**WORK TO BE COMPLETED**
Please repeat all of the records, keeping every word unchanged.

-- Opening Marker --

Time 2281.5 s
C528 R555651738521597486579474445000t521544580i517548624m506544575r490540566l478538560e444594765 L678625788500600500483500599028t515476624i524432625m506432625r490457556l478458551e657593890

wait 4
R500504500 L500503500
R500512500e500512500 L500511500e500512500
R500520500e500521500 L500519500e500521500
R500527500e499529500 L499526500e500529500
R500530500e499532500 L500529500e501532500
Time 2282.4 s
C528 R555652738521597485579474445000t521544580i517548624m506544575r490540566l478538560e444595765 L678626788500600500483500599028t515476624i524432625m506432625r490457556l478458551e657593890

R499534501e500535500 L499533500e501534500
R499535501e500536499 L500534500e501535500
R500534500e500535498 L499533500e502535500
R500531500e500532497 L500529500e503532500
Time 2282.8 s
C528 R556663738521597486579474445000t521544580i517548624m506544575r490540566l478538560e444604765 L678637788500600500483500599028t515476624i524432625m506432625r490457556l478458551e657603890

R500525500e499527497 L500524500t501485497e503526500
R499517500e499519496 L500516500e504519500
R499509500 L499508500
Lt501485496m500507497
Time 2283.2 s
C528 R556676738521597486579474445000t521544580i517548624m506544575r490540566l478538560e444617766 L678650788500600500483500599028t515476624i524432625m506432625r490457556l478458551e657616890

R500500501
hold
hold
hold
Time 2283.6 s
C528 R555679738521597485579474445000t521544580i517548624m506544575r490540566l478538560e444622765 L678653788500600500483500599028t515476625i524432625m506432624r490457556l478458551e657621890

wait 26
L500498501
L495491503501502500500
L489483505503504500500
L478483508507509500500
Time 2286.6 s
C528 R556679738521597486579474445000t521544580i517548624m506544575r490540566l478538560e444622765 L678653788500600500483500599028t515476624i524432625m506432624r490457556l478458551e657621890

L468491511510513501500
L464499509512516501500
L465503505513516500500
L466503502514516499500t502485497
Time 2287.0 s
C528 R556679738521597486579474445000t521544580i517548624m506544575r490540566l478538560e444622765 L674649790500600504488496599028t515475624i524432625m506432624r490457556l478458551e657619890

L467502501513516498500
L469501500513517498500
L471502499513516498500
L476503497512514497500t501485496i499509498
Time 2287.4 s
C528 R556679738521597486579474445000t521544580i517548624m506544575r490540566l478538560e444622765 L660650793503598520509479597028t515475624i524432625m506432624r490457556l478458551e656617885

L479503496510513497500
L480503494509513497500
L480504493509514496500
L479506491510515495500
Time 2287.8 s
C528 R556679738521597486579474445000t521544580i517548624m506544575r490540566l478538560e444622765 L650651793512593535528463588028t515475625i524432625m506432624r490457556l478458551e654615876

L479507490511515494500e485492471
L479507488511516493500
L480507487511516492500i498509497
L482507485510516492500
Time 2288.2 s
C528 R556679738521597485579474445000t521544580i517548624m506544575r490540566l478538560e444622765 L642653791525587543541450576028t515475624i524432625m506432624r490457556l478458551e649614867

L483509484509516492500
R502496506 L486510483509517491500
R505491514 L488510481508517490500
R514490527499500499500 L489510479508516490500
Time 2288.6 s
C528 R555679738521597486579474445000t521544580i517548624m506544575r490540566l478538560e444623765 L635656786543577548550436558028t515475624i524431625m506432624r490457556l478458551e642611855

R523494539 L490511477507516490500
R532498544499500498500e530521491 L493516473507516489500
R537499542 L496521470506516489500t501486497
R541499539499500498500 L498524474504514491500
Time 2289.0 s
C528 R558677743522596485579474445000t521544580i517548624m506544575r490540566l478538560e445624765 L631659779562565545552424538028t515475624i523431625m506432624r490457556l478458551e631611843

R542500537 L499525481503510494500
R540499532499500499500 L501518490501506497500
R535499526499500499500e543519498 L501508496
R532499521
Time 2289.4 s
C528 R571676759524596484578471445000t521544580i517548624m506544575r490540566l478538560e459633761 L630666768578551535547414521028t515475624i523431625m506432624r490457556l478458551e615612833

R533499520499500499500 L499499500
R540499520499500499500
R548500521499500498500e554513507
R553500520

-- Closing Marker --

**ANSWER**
Time 2281.5 s
C528 R555651738521597486579474445000t521544580i517548624m506544575r490540566l478538560e444594765 L678625788500600500483500599028t515476624i524432625m506432625r490457556l478458551e657593890

wait 4
R500504500 L500503500
R500512500e500512500 L500511500e500512500
R500520500e500521500 L500519500e500521500
R500527500e499529500 L499526500e500529500
R500530500e499532500 L500529500e501532500
Time 2282.4 s
C528 R555652738521597485579474445000t521544580i517548624m506544575r490540566l478538560e444595765 L678626788500600500483500599028t515476624i524432625m506432625r490457556l478458551e657593890

R499534501e500535500 L499533500e501534500
R499535501e500536499 L500534500e501535500
R500534500e500535498 L499533500e502535500
R500531500e500532497 L500529500e503532500
Time 2282.8 s
C528 R556663738521597486579474445000t521544580i517548624m506544575r490540566l478538560e444604765 L678637788500600500483500599028t515476624i524432625m506432625r490457556l478458551e657603890

R500525500e499527497 L500524500t501485497e503526500
R499517500e499519496 L500516500e504519500
R499509500 L499508500
Lt501485496m500507497
Time 2283.2 s
C528 R556676738521597486579474445000t521544580i517548624m506544575r490540566l478538560e444617766 L678650788500600500483500599028t515476624i524432625m506432625r490457556l478458551e657616890

R500500501
hold
hold
hold
Time 2283.6 s
C528 R555679738521597485579474445000t521544580i517548624m506544575r490540566l478538560e444622765 L678653788500600500483500599028t515476625i524432625m506432624r490457556l478458551e657621890

wait 26
L500498501
L495491503501502500500
L489483505503504500500
L478483508507509500500
Time 2286.6 s
C528 R556679738521597486579474445000t521544580i517548624m506544575r490540566l478538560e444622765 L678653788500600500483500599028t515476624i524432625m506432624r490457556l478458551e657621890

L468491511510513501500
L464499509512516501500
L465503505513516500500
L466503502514516499500t502485497
Time 2287.0 s
C528 R556679738521597486579474445000t521544580i517548624m506544575r490540566l478538560e444622765 L674649790500600504488496599028t515475624i524432625m506432624r490457556l478458551e657619890

L467502501513516498500
L469501500513517498500
L471502499513516498500
L476503497512514497500t501485496i499509498
Time 2287.4 s
C528 R556679738521597486579474445000t521544580i517548624m506544575r490540566l478538560e444622765 L660650793503598520509479597028t515475624i524432625m506432624r490457556l478458551e656617885

L479503496510513497500
L480503494509513497500
L480504493509514496500
L479506491510515495500
Time 2287.8 s
C528 R556679738521597486579474445000t521544580i517548624m506544575r490540566l478538560e444622765 L650651793512593535528463588028t515475625i524432625m506432624r490457556l478458551e654615876

L479507490511515494500e485492471
L479507488511516493500
L480507487511516492500i498509497
L482507485510516492500
Time 2288.2 s
C528 R556679738521597485579474445000t521544580i517548624m506544575r490540566l478538560e444622765 L642653791525587543541450576028t515475624i524432625m506432624r490457556l478458551e649614867

L483509484509516492500
R502496506 L486510483509517491500
R505491514 L488510481508517490500
R514490527499500499500 L489510479508516490500
Time 2288.6 s
C528 R555679738521597486579474445000t521544580i517548624m506544575r490540566l478538560e444623765 L635656786543577548550436558028t515475624i524431625m506432624r490457556l478458551e642611855

R523494539 L490511477507516490500
R532498544499500498500e530521491 L493516473507516489500
R537499542 L496521470506516489500t501486497
R541499539499500498500 L498524474504514491500
Time 2289.0 s
C528 R558677743522596485579474445000t521544580i517548624m506544575r490540566l478538560e445624765 L631659779562565545552424538028t515475624i523431625m506432624r490457556l478458551e631611843

R542500537 L499525481503510494500
R540499532499500499500 L501518490501506497500
R535499526499500499500e543519498 L501508496
R532499521
Time 2289.4 s
C528 R571676759524596484578471445000t521544580i517548624m506544575r490540566l478538560e459633761 L630666768578551535547414521028t515475624i523431625m506432624r490457556l478458551e615612833

R533499520499500499500 L499499500
R540499520499500499500
R548500521499500498500e554513507
R553500520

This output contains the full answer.